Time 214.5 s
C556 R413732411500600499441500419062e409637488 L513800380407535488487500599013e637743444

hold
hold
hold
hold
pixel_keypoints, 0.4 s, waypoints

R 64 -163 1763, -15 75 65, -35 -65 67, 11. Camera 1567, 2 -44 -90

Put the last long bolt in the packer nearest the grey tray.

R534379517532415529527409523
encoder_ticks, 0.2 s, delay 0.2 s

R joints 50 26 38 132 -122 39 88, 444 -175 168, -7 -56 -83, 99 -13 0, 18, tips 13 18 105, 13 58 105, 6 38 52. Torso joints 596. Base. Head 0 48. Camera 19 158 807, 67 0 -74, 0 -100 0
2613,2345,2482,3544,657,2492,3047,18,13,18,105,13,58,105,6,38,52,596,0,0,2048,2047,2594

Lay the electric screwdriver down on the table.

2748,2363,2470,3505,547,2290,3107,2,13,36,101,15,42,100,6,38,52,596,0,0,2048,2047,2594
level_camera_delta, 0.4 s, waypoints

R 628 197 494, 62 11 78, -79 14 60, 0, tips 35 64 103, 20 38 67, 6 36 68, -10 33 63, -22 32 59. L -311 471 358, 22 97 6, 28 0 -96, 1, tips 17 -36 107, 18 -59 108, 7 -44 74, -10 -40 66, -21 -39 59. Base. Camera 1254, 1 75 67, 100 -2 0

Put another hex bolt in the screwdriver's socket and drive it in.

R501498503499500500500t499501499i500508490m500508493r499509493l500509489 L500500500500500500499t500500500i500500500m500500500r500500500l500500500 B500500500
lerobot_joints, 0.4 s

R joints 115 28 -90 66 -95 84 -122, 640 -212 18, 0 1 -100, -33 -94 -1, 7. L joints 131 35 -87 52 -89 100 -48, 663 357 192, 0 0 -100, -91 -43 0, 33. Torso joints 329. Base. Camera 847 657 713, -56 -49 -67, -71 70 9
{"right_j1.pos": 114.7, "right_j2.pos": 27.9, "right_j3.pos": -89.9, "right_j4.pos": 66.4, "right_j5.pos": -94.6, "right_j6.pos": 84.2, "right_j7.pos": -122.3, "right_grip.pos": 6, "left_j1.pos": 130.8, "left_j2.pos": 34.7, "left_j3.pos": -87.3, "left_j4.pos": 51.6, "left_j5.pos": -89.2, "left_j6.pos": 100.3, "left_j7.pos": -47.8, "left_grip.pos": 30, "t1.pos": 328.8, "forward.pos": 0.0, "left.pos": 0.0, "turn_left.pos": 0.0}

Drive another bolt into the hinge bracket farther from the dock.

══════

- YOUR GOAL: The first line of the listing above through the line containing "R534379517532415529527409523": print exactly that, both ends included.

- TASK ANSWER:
Time 214.5 s
C556 R413732411500600499441500419062e409637488 L513800380407535488487500599013e637743444

hold
hold
hold
hold
pixel_keypoints, 0.4 s, waypoints

R 64 -163 1763, -15 75 65, -35 -65 67, 11. Camera 1567, 2 -44 -90

Put the last long bolt in the packer nearest the grey tray.

R534379517532415529527409523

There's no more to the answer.